Tuesday, July 12, 2011

That's Not Me



I've been reading a lot in the last few weeks. I've actually devoured 3 books and I'm half way though my fourth. I just bought it today at lunch. Granted, they haven't been the most challenging reads I've embarked on but that's okay. I'm actually not even sure where I am finding the time. As I think about it though, the things that have occupied my time so much in the last few years are gone. The OCD, GONE. Boyfriends, GONE. TV watching, GONE. But that has all been replaced with a busy social life, extra hobbies and well... reading I guess.

I've been flying my way through a "true to life" chick-lit book called My Horizontal Life by Chelsea Handler. The same girls who read Bossypants also read this book. I'm into the whole light hearted, girl focused books that aren't all about being drippy over some lover. I want to read about women who have some kind of life plan. Well, Chelsea Handler is a professional one night stander and her life plan is finding the next drink. Or so it seems from this book. I'm happy to say that I've never lived a life like that. well, I wouldn't really say "happy" but more of less proud that I never went down that road.

I went through my wild girl stage, everyone does. It's usually found around age 26 and lasts until you're around 30? I couldn't commit to a soul until I was maybe 28? Then I found myself with this really laid back man, he just what I needed. I think 2 years went by and I still never called him my boyfriend and even though I loved him we never said it to each other for a while. Didn't need to hear it and didn't need to say it. I could see it for the majority of the relationship. There was something soothing about this no pressure relationship but then, I changed and I wanted more finally. I was ready to commit to something more serious but he wasn't there yet.
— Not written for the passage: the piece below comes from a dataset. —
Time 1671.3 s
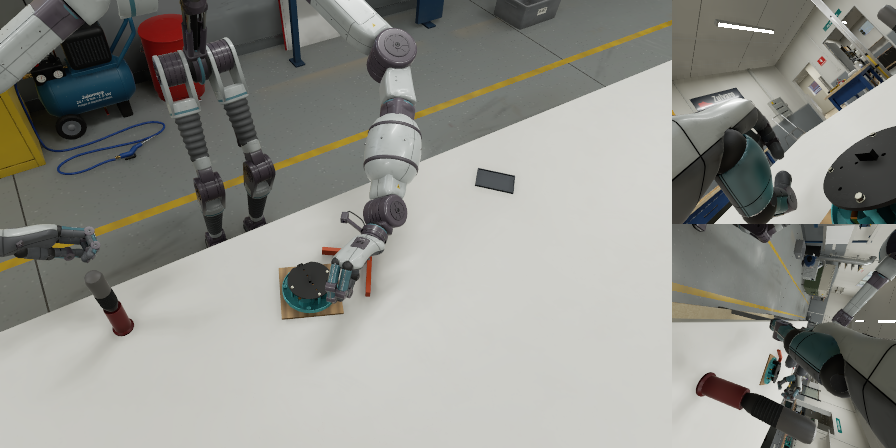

I'm different then I was when I was last single for a long period of time. I need my friends, not male attention (the games are done). There's been a shift where the majority of my friends are now female when at one point I think the only girl I even talked to was Laura. I love my female friends and making that circle as strong as possible is important to me on a totally unconscious level. There is actually only one man in my life who I consider to be a true friend who doesn't have any preset motive and that's refreshing in it's self. The rest of the other boys are kept at distance because I'm just not looking for that. Not right now.

I'm not confused. I'm not scared. I'm not unhappy. I'm not lonely. That's just not me. Not right now.